にこりと笑う名前にクレインはどんな顔をすれば良いのか分からず笑い返せたのだろうかと不安になったが、彼女は何も言わなかった。母の得意な弓の技を引き継いだこの力を役立てないのも失礼なのかもしれない。かといって自分がダグラスのように将軍となって国を先導する未来は想像出来ない。クレインはきゅっと拳を握りしめて揺らぐ心を固めていた。
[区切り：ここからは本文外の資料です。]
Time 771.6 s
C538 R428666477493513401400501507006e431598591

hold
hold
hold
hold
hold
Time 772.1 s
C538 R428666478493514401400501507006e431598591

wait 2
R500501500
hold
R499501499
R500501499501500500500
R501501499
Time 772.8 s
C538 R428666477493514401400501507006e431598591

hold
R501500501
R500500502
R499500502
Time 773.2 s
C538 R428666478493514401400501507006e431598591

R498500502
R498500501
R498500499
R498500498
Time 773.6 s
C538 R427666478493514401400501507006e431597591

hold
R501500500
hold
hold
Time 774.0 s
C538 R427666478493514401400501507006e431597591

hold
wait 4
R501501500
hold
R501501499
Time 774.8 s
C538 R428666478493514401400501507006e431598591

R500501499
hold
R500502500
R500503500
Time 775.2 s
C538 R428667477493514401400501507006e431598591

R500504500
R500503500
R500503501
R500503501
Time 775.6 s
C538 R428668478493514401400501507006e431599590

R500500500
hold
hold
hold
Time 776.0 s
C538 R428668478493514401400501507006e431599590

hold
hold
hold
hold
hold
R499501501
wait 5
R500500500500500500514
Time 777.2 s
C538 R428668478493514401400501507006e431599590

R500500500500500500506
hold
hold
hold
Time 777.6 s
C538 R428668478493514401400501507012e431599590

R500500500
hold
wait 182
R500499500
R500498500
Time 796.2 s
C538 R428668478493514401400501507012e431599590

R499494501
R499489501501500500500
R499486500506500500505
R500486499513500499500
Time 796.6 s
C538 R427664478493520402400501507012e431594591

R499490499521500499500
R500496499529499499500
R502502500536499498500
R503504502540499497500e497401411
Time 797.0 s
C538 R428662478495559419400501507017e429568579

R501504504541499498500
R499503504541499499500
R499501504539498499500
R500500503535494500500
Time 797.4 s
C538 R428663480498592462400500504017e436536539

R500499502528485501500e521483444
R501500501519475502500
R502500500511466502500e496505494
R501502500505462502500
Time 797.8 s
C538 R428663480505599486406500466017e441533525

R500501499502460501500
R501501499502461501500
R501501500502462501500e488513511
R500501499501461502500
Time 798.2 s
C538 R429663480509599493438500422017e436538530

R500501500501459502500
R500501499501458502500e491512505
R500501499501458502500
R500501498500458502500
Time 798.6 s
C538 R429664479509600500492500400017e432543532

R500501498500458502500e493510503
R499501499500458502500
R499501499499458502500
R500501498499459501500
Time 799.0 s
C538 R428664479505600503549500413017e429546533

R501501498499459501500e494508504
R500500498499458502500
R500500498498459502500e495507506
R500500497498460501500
そんな彼の姿を名前は心配そうに見つめていた。何一つ不自由のない裕福な貴族の家に生まれ、明るく聡明な両親を持ち、活発で可憐な妹がいる彼を悩ませるものは、彼女のそれとは大いに異なっていた。
“名前が心から笑えるような世界”
そう言ったクレインの表情は真っ直ぐで、決してお世辞でなどないことは彼女自身が一番理解していた。

「あのさ、クレイン」
「なんだい?」

名前が声を掛けるとクレインは顔を上げた。悩みを隠している顔だ、と彼女は紫色の瞳の奥に潜む感情を瞬時に感じた。

「1人でやらないで、私にも手伝わせてよ」
「えっ…?」
「クレイン1人でこんな広い国、変えるなんてあまりに難しすぎるでしょ。だから、私にも手伝わせてほしいの。2人だったら、もしかしたら…」
「名前…」

ああ君はそういう人だ。僕の考えることなんてお見通しで、すぐに助け舟を出してくれる。クレインがふっと微笑むと、名前は不思議そうに彼を見つめた。
そんな君だから僕は惹かれたんだ、と彼は名前の手に自身の手を重ねた。冷えた彼女の手の温度が心地良く感じてクレインは一回り小さい手を包んだ。

「クレイン…?」
「君はずるいよ。そうやっていつも僕の先を歩いて行ってしまうんだから」
「…そんなこと、ないよ。私はクレインに引っ張って貰わなかったら、ずっと過去に取り残されてた」

名前がクレインの真剣な瞳を覗くと、先程までの迷いはない。彼女は微笑んでクレインの手を握り返した。たとえどんな苦難であろうと、この手を離さなければ、きっとこの光と歩いて行ける。彼女はそう感じた。

「僕達は2人で一人前なのかもしれないね」
「クレインは十分だと思うけど…」
「えっ、僕が?そんなことはないよ。それを言うなら名前の方が…」
「ふふっ。さっきと同じような話」
「あ…本当だ」

君の笑顔を守りたい一心で世界と向き合うことは、中途半端であった自分自身の居場所を見つけることでもあるのかもしれない。兵を従える未来は見えなくとも、彼女が隣にいる未来なら見える。クレインはそんな明るい世界を思い浮かべて、名前の笑顔を見守っていた。